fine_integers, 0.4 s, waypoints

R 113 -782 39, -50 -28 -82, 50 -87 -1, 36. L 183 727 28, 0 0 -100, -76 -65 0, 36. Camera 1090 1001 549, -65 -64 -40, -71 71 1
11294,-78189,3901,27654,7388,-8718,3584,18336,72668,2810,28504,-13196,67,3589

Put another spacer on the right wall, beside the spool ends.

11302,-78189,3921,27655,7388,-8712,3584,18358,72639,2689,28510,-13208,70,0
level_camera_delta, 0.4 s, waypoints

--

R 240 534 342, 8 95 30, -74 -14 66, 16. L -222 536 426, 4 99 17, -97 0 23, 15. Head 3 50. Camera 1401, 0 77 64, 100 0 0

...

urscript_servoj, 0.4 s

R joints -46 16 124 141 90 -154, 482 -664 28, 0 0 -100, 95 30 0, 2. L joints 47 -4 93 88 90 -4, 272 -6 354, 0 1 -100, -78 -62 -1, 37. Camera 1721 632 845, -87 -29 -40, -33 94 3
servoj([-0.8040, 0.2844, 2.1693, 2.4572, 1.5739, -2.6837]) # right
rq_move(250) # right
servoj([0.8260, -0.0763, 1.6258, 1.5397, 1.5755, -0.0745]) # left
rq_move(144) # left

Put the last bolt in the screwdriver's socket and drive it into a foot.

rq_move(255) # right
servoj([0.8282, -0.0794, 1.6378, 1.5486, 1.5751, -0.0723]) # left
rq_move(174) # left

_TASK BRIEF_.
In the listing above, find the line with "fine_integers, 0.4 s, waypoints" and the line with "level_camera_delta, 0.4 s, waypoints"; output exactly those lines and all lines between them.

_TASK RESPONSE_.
fine_integers, 0.4 s, waypoints

R 113 -782 39, -50 -28 -82, 50 -87 -1, 36. L 183 727 28, 0 0 -100, -76 -65 0, 36. Camera 1090 1001 549, -65 -64 -40, -71 71 1
11294,-78189,3901,27654,7388,-8718,3584,18336,72668,2810,28504,-13196,67,3589

Put another spacer on the right wall, beside the spool ends.

11302,-78189,3921,27655,7388,-8712,3584,18358,72639,2689,28510,-13208,70,0
level_camera_delta, 0.4 s, waypoints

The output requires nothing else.